Bed bugs are more common than most people think and can be a tremendous problem, posing risks to your health, furniture and home. Some speculate the ban on heavy pesticides like DDT crossed with an increase in international travel are to blame, but bed bugs have seemingly always been a problem, even if not a prominent one. Because these pests are extremely intrusive, as a landlord it is best to treat any bed bug issues immediately before the problem spreads across your residences.
Local and State Laws
Housing laws tend to vary from state to state, so it is always best to consult a local attorney about your rights as both a landlord and a tenant on issues pertaining to responsibility. In certain states, such as New York, it is mandatory for landlords to treat bed bugs immediately, typically in all neighbouring apartments as well, as the risk for spreading is great. In some states, the landlord might be able to charge the tenants for the expenses, if he or she can prove within a reasonable doubt that the tenants are responsible for the infestation. Typically, a landlord is not responsible for replacing items lost to infestation, unless they were negligent in treating it.

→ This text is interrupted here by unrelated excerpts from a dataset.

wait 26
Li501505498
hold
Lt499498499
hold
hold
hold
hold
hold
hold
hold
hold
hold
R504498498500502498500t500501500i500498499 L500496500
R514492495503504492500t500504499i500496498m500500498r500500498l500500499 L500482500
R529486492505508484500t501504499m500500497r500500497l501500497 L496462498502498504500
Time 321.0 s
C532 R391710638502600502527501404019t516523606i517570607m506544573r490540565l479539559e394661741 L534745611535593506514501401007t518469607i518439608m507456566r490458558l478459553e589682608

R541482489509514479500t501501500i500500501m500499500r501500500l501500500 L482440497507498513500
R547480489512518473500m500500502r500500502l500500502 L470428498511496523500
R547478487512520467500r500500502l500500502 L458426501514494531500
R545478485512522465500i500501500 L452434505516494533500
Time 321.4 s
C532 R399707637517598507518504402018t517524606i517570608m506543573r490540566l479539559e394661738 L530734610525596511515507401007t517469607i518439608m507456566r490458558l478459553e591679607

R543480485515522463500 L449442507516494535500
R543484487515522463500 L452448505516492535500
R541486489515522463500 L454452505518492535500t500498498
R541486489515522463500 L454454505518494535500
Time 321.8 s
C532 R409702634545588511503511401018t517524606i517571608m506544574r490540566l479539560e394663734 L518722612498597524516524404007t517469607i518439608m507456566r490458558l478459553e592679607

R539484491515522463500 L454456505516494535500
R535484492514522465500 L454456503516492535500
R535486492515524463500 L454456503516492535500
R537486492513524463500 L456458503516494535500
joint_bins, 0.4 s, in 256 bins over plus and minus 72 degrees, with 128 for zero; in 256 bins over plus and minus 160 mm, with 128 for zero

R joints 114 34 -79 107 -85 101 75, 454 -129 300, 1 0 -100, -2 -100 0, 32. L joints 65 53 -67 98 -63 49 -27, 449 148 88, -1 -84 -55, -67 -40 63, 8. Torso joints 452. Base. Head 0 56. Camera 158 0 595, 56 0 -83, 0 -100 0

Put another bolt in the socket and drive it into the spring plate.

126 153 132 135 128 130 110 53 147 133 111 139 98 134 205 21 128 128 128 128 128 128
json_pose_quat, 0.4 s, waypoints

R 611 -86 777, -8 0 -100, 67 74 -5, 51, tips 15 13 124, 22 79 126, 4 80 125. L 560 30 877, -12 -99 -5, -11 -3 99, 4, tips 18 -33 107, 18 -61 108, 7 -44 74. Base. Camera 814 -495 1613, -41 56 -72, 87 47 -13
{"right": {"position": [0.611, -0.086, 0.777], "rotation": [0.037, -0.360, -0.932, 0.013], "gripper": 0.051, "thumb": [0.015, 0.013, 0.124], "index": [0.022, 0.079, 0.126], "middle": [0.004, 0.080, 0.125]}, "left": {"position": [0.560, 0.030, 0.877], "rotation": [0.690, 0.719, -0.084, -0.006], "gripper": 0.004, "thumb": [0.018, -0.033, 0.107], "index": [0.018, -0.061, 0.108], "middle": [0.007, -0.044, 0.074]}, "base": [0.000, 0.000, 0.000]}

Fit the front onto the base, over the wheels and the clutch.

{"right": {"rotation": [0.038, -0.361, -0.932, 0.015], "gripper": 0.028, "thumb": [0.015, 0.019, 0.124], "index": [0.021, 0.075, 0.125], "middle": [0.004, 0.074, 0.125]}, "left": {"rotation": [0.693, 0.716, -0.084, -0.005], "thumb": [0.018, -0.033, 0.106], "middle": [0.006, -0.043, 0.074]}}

Landlords are typically responsible for paying all costs for bug infestations, even bed bugs, provided tenants were not purposefully and knowingly responsible for bringing them in to the dwelling. Lease agreements often contain a clause about pest control issues, including the responsibilities of the tenant to comply with procedural treatments, moving or treating furniture or even vacating if necessary. As a landlord, you have a responsibility to treat the problem immediately or risk it spreading, which could result in legal action from your tenants.
As you are often legally responsible to treat adjoining apartments, you will need the cooperation of your other tenants. Again, this is an issue that should be included in your lease agreement, but if it is not, you still have to treat the bed bugs. If a tenant refuses to allow you entry or refuses to comply with procedural requirements, which often including moving or discarding infected property, you can issue a "3-Day Notice to Cure Covenant or Quit." This notice basically states that the tenants are in violation of their lease if they do not follow procedure and allow exterminators to do their job. If you do not have an infestation clause in your lease, you should consult a local attorney first, as you may still have the right to take action against the tenant for non-compliance.
Property of your tenants is a tricky issue and usually is not included in the lease agreement. If possible, you should attempt to find an exterminator that is able to treat furniture, as otherwise it may be your responsibility as a landlord to reimburse or replace items such as beds, bed frames and couches. Contact a local attorney when in doubt.